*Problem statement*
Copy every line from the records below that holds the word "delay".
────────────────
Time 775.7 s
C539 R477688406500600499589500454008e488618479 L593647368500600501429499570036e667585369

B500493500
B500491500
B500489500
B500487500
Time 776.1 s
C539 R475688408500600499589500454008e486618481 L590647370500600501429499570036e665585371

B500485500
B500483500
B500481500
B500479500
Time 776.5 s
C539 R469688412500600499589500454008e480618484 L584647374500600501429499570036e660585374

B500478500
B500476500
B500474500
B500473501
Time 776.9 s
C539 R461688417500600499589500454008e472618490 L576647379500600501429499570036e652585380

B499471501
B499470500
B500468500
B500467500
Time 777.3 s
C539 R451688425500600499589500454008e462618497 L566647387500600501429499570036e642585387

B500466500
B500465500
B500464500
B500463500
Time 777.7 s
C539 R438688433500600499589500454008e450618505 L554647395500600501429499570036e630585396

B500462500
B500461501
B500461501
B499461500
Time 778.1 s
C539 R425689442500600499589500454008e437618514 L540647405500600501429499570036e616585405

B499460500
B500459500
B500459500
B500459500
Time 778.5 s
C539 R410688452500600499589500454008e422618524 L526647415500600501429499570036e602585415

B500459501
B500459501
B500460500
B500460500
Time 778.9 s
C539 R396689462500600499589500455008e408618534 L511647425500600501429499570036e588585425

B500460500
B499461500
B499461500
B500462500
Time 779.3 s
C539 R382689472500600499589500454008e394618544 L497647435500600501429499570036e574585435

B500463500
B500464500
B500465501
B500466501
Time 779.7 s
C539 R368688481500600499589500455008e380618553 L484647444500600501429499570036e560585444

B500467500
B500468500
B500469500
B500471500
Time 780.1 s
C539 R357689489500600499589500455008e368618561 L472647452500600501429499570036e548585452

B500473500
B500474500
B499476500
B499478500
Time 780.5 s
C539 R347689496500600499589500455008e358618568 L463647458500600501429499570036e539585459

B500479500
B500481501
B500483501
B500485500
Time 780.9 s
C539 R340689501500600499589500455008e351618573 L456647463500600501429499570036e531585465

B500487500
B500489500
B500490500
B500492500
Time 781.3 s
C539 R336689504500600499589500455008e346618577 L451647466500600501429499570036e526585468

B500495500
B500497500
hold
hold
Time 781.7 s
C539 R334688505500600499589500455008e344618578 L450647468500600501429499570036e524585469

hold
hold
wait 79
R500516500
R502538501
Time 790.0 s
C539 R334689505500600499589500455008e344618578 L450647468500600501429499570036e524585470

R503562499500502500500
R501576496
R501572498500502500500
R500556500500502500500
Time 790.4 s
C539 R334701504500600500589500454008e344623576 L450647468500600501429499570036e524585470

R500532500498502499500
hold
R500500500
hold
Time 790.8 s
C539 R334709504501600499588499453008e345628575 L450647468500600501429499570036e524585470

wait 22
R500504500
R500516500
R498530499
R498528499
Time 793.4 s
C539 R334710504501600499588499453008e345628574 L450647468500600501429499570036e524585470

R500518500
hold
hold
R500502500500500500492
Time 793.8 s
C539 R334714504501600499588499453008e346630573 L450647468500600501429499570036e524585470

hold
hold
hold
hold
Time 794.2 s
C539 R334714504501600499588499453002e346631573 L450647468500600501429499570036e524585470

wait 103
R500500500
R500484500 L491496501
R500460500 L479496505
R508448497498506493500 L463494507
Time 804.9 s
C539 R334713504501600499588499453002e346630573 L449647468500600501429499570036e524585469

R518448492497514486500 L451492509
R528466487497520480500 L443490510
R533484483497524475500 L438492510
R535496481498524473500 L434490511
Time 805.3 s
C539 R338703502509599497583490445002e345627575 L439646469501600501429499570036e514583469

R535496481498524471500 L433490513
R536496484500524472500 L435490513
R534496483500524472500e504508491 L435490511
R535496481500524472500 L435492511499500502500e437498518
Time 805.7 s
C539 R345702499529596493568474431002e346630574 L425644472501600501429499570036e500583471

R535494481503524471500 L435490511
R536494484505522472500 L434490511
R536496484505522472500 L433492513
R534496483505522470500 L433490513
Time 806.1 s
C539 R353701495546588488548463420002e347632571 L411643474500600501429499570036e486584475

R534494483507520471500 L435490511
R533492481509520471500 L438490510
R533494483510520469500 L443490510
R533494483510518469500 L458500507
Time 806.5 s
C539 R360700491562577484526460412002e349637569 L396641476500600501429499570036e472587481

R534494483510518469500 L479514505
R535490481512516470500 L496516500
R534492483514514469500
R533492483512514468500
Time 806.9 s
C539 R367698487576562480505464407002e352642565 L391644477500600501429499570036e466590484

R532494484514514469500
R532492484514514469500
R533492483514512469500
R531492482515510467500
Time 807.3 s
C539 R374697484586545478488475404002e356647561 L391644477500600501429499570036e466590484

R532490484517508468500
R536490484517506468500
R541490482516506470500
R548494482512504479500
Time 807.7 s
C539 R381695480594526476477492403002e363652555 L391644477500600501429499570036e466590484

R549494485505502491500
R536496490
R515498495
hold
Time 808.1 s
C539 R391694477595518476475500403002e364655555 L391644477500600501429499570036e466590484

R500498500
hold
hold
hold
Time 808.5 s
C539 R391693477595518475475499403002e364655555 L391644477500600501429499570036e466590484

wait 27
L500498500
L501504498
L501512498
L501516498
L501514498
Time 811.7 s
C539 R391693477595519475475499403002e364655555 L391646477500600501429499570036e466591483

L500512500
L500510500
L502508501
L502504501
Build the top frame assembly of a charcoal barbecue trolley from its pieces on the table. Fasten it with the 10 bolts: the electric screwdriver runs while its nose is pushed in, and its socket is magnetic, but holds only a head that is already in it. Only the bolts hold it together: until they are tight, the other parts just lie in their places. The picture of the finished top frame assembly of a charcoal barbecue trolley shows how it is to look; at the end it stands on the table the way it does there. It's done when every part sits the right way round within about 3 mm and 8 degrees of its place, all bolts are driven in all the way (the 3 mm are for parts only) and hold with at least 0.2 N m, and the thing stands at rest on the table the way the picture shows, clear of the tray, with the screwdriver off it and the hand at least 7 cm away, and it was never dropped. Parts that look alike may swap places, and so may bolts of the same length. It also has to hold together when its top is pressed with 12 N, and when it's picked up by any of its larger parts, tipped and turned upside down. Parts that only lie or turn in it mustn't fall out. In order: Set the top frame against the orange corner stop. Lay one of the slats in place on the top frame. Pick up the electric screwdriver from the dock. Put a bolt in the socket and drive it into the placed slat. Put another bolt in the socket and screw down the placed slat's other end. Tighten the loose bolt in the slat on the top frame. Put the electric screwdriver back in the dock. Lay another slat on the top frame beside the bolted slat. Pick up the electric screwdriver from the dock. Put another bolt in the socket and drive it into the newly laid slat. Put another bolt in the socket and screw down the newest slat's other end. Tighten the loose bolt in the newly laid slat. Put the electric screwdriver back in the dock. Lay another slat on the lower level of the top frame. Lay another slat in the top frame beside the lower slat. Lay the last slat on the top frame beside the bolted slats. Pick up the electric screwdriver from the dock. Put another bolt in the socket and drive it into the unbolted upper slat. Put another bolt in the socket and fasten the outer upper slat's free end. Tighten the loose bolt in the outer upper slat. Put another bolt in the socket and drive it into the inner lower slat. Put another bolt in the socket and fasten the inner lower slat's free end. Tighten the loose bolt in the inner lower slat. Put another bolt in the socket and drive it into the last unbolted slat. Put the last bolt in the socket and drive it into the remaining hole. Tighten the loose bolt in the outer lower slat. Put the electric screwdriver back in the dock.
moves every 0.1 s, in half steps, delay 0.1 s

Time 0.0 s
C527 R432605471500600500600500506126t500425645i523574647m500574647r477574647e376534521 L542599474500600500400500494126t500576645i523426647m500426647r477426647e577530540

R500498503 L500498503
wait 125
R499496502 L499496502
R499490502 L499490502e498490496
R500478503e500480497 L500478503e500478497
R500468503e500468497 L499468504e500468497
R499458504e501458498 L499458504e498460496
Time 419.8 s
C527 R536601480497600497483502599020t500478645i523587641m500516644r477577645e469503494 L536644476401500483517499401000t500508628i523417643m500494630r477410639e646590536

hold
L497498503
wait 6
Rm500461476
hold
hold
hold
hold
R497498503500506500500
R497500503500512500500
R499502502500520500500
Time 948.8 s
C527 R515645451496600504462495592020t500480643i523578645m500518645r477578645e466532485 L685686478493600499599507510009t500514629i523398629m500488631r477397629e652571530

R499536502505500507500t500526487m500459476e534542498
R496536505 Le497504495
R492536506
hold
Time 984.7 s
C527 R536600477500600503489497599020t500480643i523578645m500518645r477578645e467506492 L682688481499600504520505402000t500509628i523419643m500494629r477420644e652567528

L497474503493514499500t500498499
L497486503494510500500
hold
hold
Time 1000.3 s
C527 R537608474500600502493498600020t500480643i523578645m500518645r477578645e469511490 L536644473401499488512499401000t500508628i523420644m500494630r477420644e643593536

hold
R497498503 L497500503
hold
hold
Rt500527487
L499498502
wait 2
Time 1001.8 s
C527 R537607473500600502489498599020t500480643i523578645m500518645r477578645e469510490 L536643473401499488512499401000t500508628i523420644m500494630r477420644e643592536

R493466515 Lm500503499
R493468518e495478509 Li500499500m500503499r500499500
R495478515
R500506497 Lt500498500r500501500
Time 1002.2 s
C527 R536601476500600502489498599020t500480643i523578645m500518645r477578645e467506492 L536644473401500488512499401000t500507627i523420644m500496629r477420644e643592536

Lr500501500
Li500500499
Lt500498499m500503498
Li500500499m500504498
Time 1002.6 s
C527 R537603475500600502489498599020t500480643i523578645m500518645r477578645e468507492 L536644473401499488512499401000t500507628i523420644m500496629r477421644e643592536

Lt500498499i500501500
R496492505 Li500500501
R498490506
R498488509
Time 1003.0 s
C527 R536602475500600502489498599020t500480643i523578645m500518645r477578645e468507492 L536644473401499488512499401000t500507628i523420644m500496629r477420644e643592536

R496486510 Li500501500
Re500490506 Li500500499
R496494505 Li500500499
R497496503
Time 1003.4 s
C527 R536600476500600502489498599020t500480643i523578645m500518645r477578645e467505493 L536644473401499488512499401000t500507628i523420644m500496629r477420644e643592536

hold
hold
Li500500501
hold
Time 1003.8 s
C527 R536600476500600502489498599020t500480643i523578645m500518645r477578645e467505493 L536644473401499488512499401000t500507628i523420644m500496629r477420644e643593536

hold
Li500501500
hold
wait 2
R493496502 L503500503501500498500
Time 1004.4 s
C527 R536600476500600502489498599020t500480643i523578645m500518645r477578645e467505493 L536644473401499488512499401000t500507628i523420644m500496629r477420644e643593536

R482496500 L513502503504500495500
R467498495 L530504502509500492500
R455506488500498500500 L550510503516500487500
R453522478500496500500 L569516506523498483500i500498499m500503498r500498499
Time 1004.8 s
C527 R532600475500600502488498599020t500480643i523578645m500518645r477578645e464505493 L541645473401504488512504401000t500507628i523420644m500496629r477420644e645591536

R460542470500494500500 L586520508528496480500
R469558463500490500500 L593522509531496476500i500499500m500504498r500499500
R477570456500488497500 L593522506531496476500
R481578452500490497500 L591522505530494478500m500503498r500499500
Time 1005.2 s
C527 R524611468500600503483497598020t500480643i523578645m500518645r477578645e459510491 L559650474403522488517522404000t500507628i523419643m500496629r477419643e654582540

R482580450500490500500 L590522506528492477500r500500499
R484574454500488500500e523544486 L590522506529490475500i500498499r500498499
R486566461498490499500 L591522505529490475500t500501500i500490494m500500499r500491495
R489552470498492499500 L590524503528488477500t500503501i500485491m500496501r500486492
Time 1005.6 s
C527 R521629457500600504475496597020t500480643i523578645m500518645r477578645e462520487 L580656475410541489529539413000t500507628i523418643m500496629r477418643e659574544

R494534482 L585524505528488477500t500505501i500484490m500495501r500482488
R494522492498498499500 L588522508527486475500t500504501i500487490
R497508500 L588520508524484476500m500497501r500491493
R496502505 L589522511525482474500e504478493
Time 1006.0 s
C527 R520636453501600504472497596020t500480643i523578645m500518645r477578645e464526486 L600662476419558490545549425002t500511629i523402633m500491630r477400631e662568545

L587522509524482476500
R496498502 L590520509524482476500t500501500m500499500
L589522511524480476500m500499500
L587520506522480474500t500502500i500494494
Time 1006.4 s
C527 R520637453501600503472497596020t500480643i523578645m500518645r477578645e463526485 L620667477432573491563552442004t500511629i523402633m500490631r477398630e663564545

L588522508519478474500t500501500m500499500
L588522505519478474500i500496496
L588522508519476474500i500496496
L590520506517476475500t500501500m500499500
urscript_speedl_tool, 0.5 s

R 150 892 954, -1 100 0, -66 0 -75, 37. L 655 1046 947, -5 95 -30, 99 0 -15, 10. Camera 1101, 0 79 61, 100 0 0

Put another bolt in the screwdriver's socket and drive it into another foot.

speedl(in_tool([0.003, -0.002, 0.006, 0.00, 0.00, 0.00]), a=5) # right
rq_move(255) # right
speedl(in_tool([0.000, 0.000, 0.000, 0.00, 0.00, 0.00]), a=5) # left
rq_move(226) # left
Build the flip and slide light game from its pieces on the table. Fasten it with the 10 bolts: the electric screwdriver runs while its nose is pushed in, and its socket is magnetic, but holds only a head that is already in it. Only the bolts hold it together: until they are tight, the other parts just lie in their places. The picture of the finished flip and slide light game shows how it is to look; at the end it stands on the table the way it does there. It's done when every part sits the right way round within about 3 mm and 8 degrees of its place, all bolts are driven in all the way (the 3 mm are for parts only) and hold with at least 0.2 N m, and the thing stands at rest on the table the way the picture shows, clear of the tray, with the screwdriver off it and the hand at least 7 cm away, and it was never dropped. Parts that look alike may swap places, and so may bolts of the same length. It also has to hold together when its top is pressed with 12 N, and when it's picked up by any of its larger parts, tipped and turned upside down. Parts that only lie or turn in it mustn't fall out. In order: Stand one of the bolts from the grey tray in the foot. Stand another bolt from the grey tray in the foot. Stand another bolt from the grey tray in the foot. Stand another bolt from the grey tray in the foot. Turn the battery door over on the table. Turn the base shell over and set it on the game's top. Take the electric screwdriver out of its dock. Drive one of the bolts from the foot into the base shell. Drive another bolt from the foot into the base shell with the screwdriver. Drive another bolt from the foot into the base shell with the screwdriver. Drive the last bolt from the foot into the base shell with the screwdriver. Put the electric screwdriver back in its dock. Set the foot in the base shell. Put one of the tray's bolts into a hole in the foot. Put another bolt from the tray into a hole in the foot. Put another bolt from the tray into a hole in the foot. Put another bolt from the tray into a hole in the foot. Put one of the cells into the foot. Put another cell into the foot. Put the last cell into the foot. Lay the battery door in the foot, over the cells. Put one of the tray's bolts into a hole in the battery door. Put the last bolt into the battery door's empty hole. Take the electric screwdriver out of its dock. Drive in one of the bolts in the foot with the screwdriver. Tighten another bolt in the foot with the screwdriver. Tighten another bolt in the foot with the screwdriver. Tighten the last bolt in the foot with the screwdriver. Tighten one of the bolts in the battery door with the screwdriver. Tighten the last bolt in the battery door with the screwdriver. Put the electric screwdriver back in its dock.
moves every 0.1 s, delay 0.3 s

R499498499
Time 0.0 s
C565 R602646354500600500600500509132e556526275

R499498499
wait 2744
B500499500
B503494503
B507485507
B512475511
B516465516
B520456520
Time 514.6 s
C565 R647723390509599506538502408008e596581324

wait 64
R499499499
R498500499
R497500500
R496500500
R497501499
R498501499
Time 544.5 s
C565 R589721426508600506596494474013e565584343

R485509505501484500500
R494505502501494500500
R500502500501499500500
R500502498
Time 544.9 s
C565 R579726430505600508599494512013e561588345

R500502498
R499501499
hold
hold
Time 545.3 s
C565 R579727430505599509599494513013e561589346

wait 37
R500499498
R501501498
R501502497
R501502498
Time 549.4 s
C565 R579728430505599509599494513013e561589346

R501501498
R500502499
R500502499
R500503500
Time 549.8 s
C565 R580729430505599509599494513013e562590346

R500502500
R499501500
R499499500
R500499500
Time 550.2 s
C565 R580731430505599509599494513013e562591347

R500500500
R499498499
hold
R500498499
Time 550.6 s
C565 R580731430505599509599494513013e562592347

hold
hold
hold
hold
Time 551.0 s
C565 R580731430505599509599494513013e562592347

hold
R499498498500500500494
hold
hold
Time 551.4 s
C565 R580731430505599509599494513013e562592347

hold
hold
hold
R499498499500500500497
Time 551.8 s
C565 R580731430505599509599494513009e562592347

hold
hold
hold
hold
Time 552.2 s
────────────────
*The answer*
moves every 0.1 s, in half steps, delay 0.1 s
moves every 0.1 s, delay 0.3 s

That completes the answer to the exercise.